Diuretics (primarily used to reduce symptoms; further details provided in the nephrology section).
Escalation of Therapy: As the heart failure condition worsens, aldosterone inhibitors are often added to the treatment regimen.
Late-Stage Addition: Digoxin is typically added only after these other points in the treatment regimen have been established, despite its historical significance.
Digoxin (Cardiac Glycosides)
Drug Class: Digoxin belongs to a unique class known as the cardiac glycosides.

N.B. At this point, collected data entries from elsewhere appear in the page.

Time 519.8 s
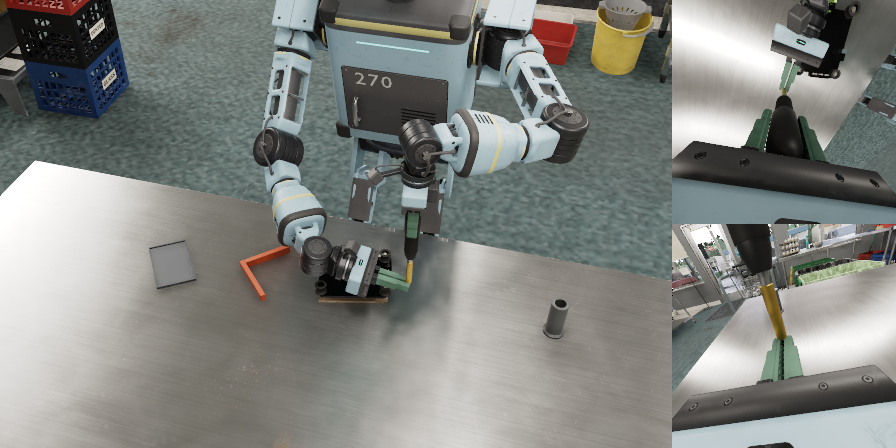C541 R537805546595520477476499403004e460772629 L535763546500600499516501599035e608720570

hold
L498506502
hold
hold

Origin: It was originally obtained from the digitalis plant, also commonly known as foxglove.
Clinical Effect (Mechanism): It is a positive inotrope, which means it increases the force of the heartɹs contraction.
Current Status in Therapy: It has fallen out of clinical favor because it has not been shown to reduce mortality. Additionally, it carries a high risk of toxicity and various drug interactions.
Adverse Events:
Drop or rise in heart rate.
Low blood pressure.
Headache.
Fatigue.
Confusion.
Convulsions.
Colored vision (specifically green, yellow, or purple tints).
Anorexia.
Nausea and vomiting.
Diarrhea.
Digoxin Toxicity:
Therapeutic Index: Digoxin has a low therapeutic index, necessitating careful monitoring of drug concentrations, particularly when initiating therapy.
Signs of Toxicity: Low heart rate, headache, dizziness, confusion, nausea, and visual disturbances (specifically blurred vision or yellow-tinted vision).
Management: Management strategies range from simply withholding the next scheduled dose to the administration of an antidote therapy for more severe cases.
Beta Blockers in Chronic Heart Failure
Rationale for Use: Although beta blockers decrease the workload of the heart (which may seem counterintuitive for a failing heart), they are beneficial because CHF patients often experience tachycardia (increased heart rate) as the heart tries to meet body demands.
Mechanism of Benefit: Because a heart beating too fast is inefficient and cannot meet demands, a beta blocker slows the heart rate. This allows the heart more time to fill with blood and function more efficiently.
Preferred Beta Blockers for CHF:
Metoprolol.
Bisoprolol.
Nebivolol.
Carvedilol.
Dosing Note: In the context of chronic heart failure, dosages for beta blockers are typically on the lower range.
ACE-Inhibitors and ARBs in Chronic Heart Failure
Status: Both drug classes have become the preferred therapy for managing CHF.
Mechanism of Action: These drugs function by preventing sodium and water from being reabsorbed into the body.
Systemic Effects: By preventing reabsorption, they effectively decrease the overall blood volume and the volume of blood returning to the heart.
Clinical Outcome: This reduction in volume decreases the preload and the subsequent workload required of the heart.